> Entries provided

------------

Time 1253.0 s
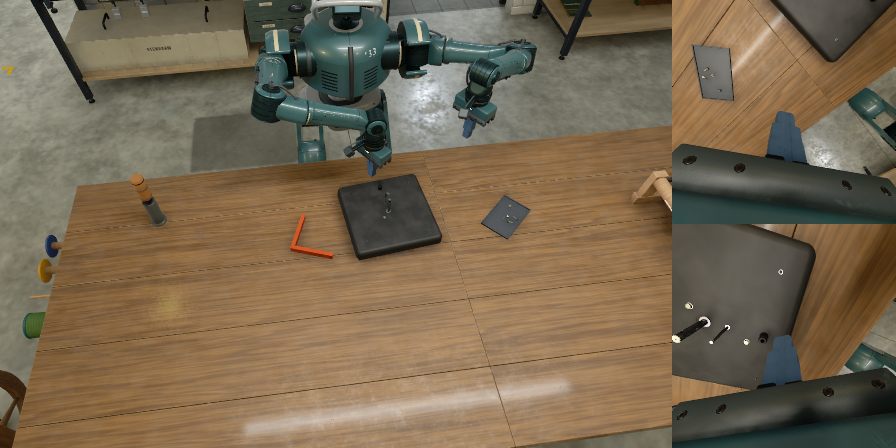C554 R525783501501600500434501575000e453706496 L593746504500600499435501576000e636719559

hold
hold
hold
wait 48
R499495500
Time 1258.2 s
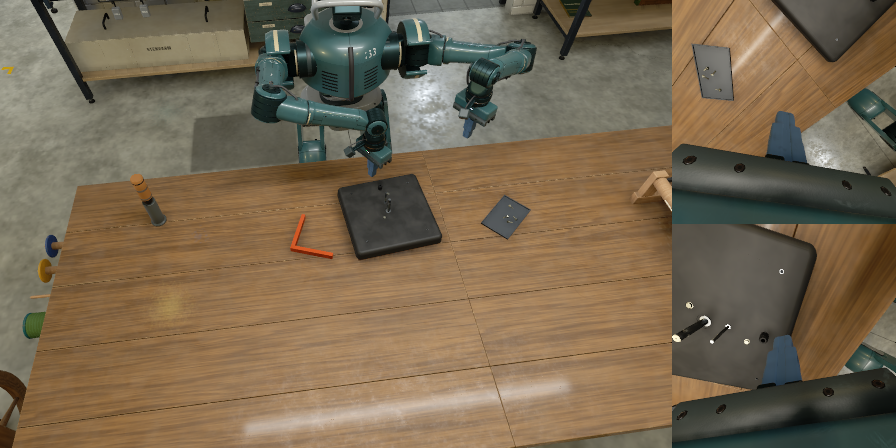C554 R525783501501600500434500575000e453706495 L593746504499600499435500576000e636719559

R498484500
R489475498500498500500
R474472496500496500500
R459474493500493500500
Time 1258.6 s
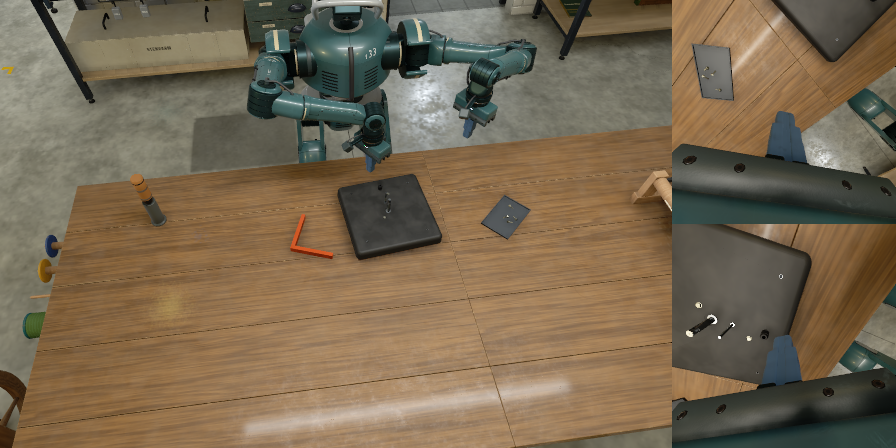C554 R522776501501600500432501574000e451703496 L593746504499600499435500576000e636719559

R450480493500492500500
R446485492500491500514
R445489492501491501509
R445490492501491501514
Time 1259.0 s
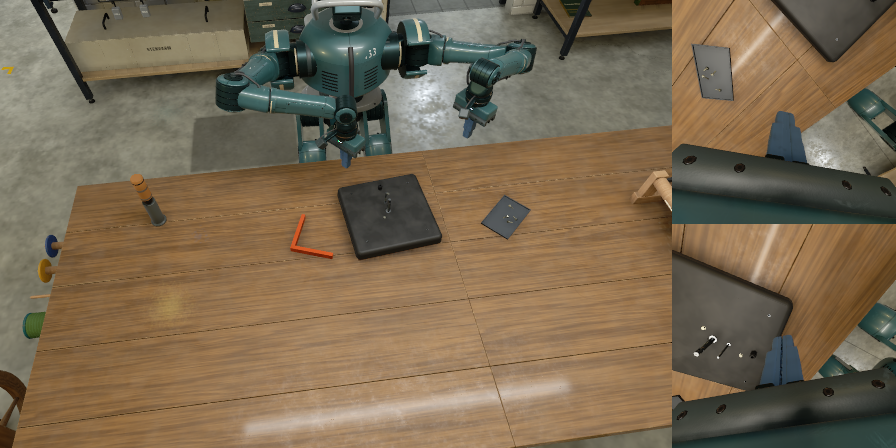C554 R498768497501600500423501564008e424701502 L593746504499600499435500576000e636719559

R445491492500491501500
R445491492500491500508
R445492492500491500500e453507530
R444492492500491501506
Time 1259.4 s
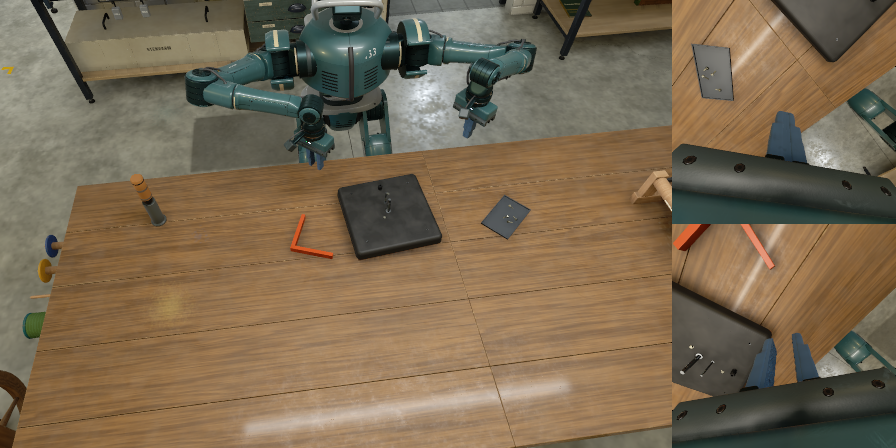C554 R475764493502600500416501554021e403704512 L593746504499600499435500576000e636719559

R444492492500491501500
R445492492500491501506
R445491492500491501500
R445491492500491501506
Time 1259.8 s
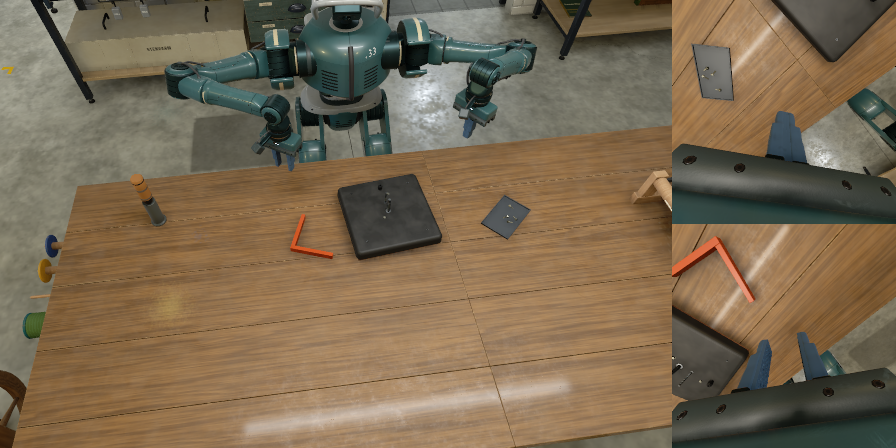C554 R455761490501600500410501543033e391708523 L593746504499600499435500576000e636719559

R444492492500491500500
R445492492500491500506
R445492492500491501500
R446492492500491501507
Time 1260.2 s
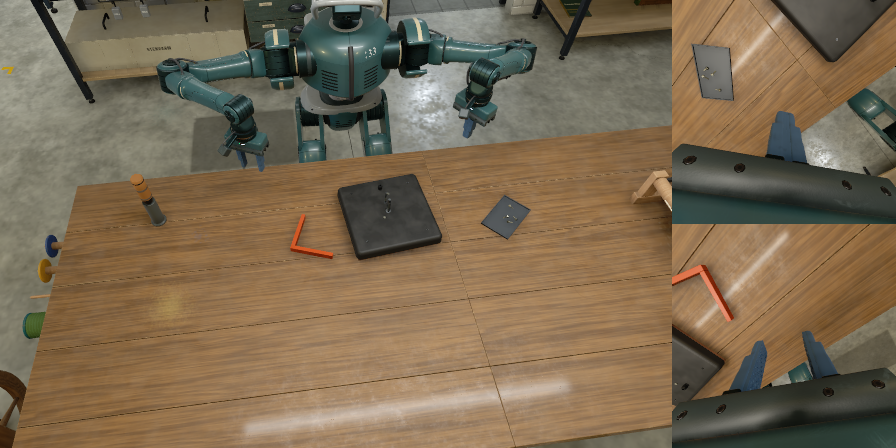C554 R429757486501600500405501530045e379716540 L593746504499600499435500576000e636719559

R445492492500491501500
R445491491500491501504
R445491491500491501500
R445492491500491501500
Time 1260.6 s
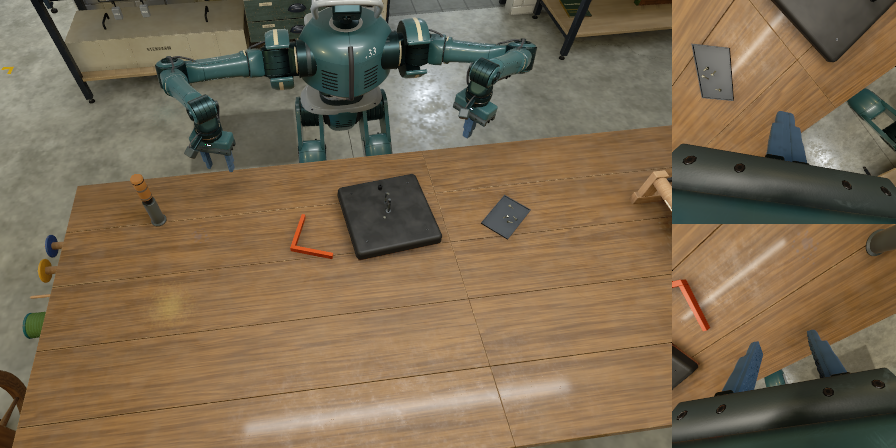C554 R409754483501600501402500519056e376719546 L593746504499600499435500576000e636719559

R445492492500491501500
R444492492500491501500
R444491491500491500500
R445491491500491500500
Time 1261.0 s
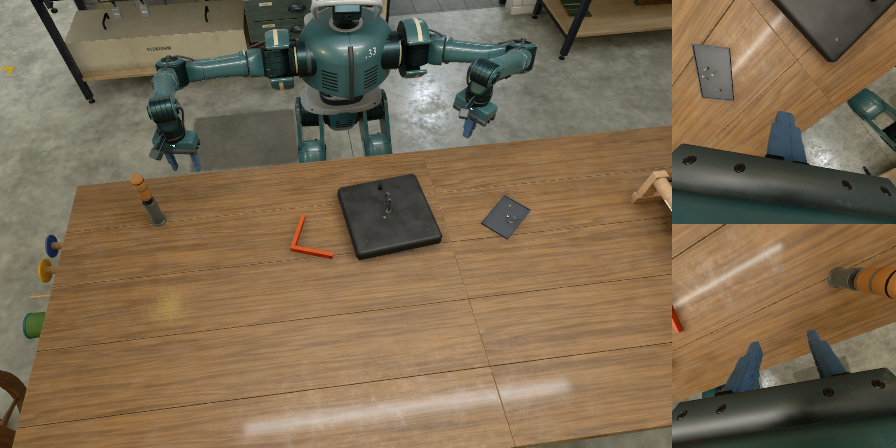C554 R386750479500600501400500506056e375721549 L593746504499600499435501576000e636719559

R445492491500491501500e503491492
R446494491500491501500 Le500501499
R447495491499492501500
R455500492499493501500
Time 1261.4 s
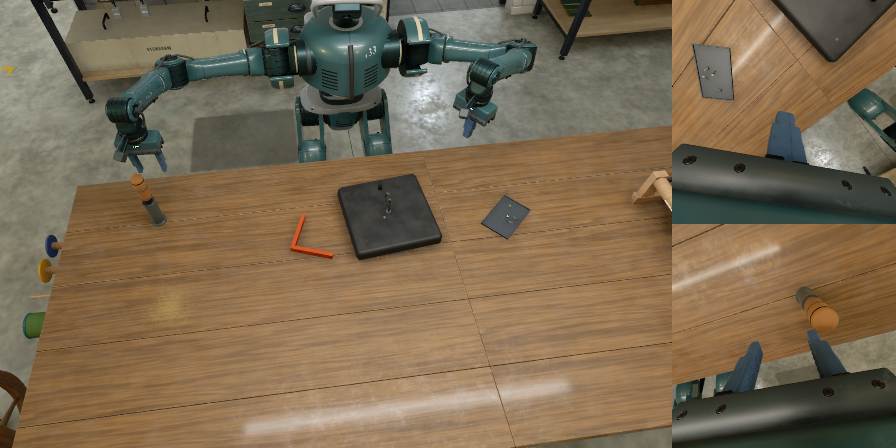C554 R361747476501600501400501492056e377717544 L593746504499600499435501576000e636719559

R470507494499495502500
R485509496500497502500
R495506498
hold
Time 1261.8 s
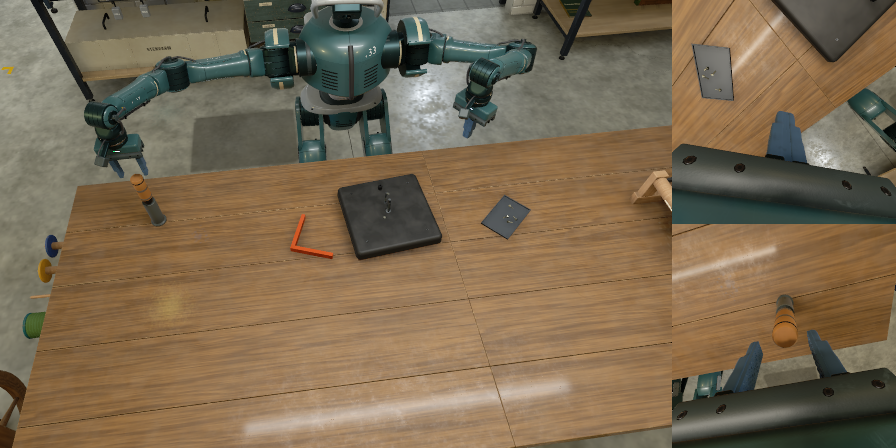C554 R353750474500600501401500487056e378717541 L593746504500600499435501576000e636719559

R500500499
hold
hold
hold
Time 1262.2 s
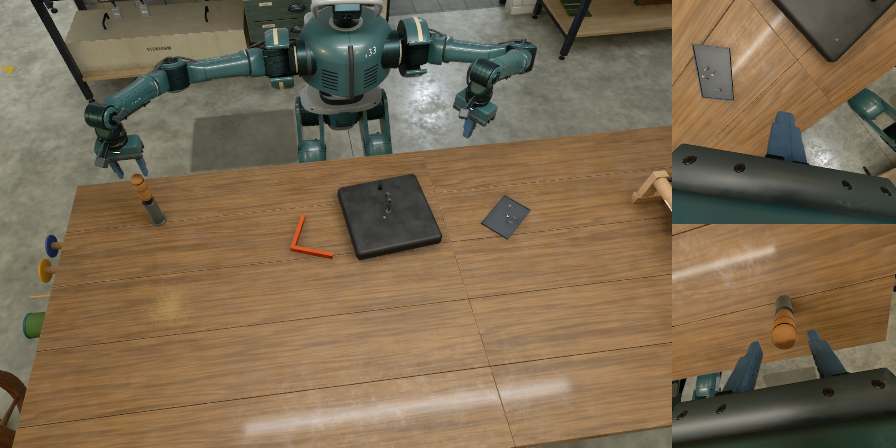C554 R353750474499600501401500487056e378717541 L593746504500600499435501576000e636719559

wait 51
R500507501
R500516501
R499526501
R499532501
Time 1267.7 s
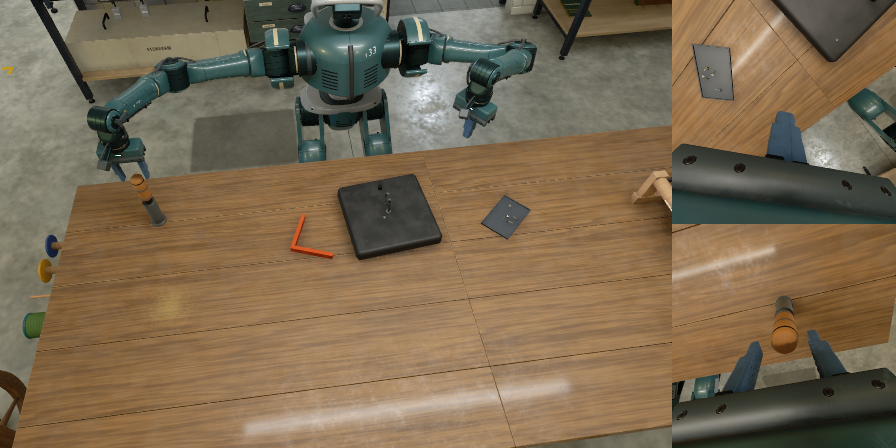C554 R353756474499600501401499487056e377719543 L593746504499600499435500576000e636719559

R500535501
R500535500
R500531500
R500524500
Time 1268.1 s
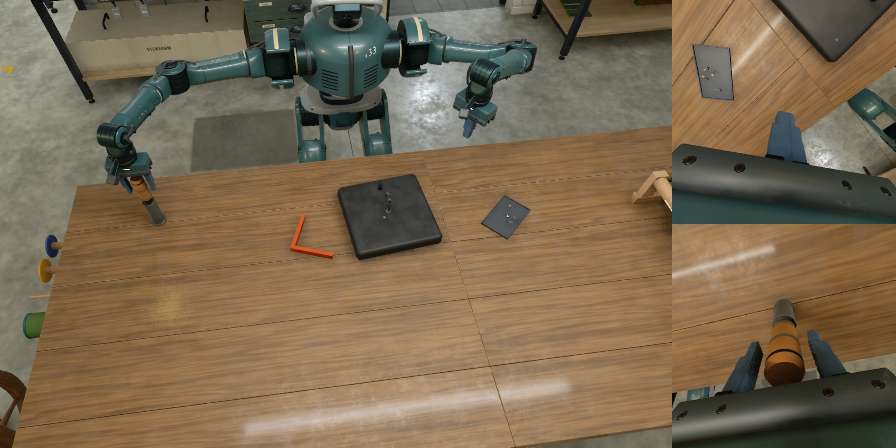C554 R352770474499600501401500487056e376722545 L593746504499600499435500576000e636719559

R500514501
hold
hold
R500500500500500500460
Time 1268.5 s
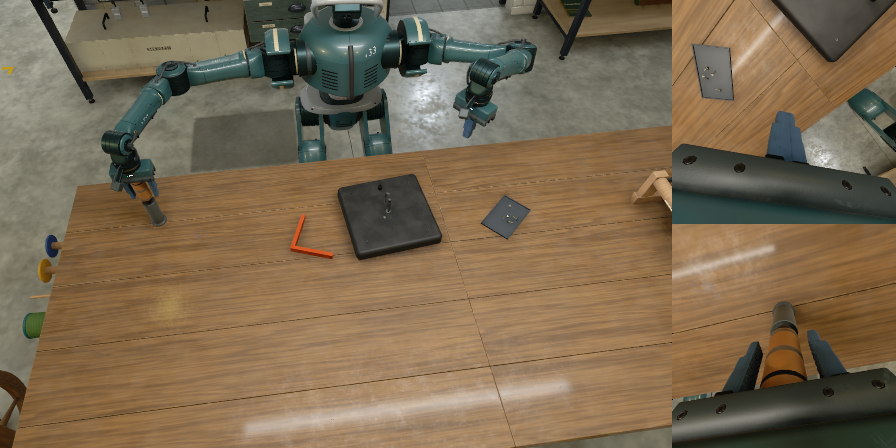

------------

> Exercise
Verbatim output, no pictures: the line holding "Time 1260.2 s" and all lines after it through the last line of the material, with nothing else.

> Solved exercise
Time 1260.2 s
C554 R429757486501600500405501530045e379716540 L593746504499600499435500576000e636719559

R445492492500491501500
R445491491500491501504
R445491491500491501500
R445492491500491501500
Time 1260.6 s
C554 R409754483501600501402500519056e376719546 L593746504499600499435500576000e636719559

R445492492500491501500
R444492492500491501500
R444491491500491500500
R445491491500491500500
Time 1261.0 s
C554 R386750479500600501400500506056e375721549 L593746504499600499435501576000e636719559

R445492491500491501500e503491492
R446494491500491501500 Le500501499
R447495491499492501500
R455500492499493501500
Time 1261.4 s
C554 R361747476501600501400501492056e377717544 L593746504499600499435501576000e636719559

R470507494499495502500
R485509496500497502500
R495506498
hold
Time 1261.8 s
C554 R353750474500600501401500487056e378717541 L593746504500600499435501576000e636719559

R500500499
hold
hold
hold
Time 1262.2 s
C554 R353750474499600501401500487056e378717541 L593746504500600499435501576000e636719559

wait 51
R500507501
R500516501
R499526501
R499532501
Time 1267.7 s
C554 R353756474499600501401499487056e377719543 L593746504499600499435500576000e636719559

R500535501
R500535500
R500531500
R500524500
Time 1268.1 s
C554 R352770474499600501401500487056e376722545 L593746504499600499435500576000e636719559

R500514501
hold
hold
R500500500500500500460
Time 1268.5 s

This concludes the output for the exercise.